CS20SI Tensorflow for Deeplearning課程筆記(四) word2vec with NCE loss and visualize the embeddings
一、如何去構建Tensorflow model
Phase 1: 定義Tensorflow圖
1. 給輸入和輸出定義placeholders
2. 定義weights
3. 定義推斷模型
4. 定義損失函式
5. 定義優化器
Phase 2: 執行計算
1. 初始化所有的模型變數
2. 給placeholders傳遞數值
3. 模型在訓練資料上開始執行
4. 計算損失
5. 調整模型引數去最大化或者最小化損失函式
二、在Tensorflow中搭建word2vec模型
Phase 1: 定義Tensorflow圖
1. 給輸入和輸出定義placeholders
首先確定BATCH_SIZE,也就是每次訓練的樣本數
center_words = tf.placeholder(shape=[BATCH_SIZE], dtype=tf.int32)
target_words = tf.placeholder(shape=[BATCH_SIZE], dtype=tf.int32)
2. 定義weights
VOCAB_SIZE為特徵的維數,初始範圍為-1.0 到 1.0
embed_matrix = tf.Variable(tf.random_normal(shape=[VOCAB_SIZE, BATCH_SIZE]),\ -1.0, 1.0
)
3. 定義前向傳播圖
params是embed_matrix, ids是詞向量,用來選擇embed_matrix中的其中一行,
tf.nn.embedding_lookup(params, ids, partition_strategy = 'mod' , name = None , validate_indices = True , max_norm = None)
embed = tf.nn.embedding_lookup(embed_matrix, center_words)
4. 定義損失函式
雖然NCE演算法在python中實現比較困難,但Tensorflow已經幫我們封裝好了
要注意的是labels引數對應的是真實的y值,inputs對應的是轉化後的詞向量。
tf.nn.nec_loss( weights, biases, labels, inputs, num_sampled, num_classes , num_true = 1, sampled_values = None , remove_accidental_hits = False , partition_strategy = 'mod', name = 'nce_loss')

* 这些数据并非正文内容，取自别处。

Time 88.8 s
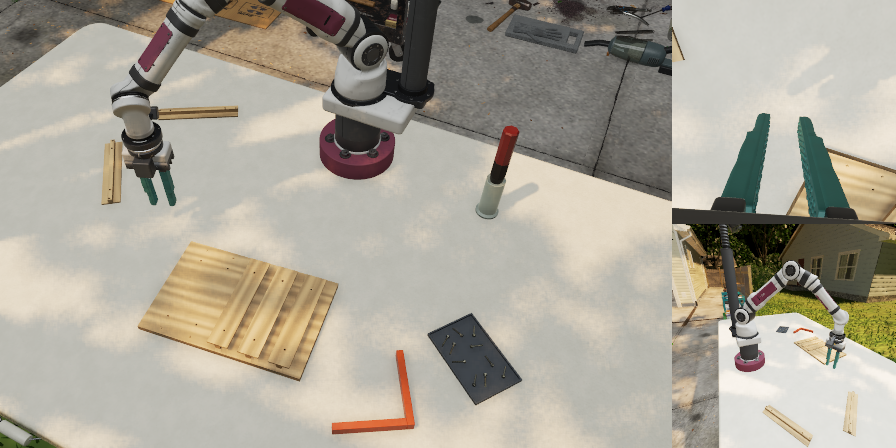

- weight.shape = (N, K) : 每一行對應著每一個詞,叫做輔助向量
- bias.shape = (N)
- inputs.shape = (batch_size, K)
- labels.shape = (batch_size, num_true)
- num_true : 實際的正樣本個數
- num_sampled: 取樣出多少個負樣本
- num_classes = N 有多少個不同的詞
- sampled_values: 取樣出的負樣本,如果是None,就會用不同的sampler去取樣。

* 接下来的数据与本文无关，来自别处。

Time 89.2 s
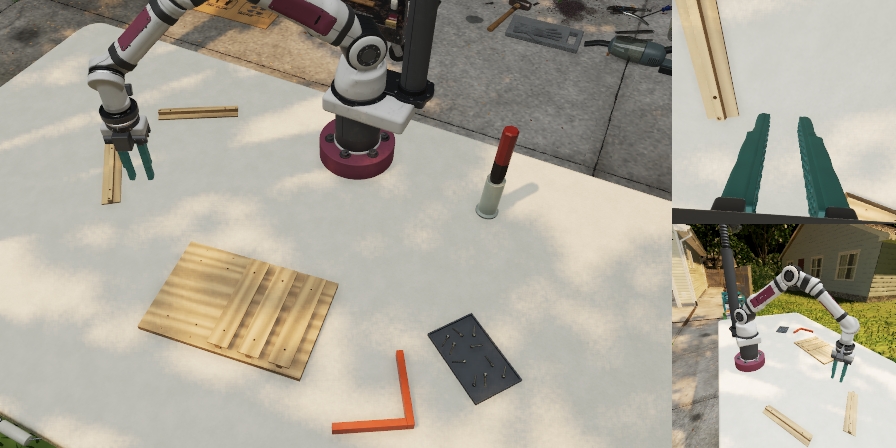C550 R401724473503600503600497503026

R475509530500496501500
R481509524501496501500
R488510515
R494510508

- remove_accidental_hits: 如果取樣時不小心取樣到的負樣本剛好是正樣本,要不要去掉
- partition_strategy:對weights進行embedding_lookup時並行查表時的策略。TF的embeding_lookup是在CPU裡實現的,這裡需要考慮多執行緒查表時的鎖的問題。

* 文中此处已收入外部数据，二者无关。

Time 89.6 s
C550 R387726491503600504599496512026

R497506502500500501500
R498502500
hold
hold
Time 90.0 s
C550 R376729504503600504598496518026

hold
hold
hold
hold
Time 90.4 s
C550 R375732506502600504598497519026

如果我們沒有直接傳遞取樣值給sampled_values, 則Tensorflow會幫我們使用一個sampler區取樣。取樣的函式如下所示
if sampled_values is None:
sampled_values = candidate_sampling_ops.log_uniform_candidate_sampler(
true_classes=labels,
num_true=num_true,
num_sampled=num_sampled,
unique=True,
range_max=num_classes)
- This operation randomly samples a tensor of sampled classes
- (sampled_candidates
) from the range of integers [0, range_max)
.
P(k) = (log(k + 2) - log(k + 1)) / log(range_max + 1)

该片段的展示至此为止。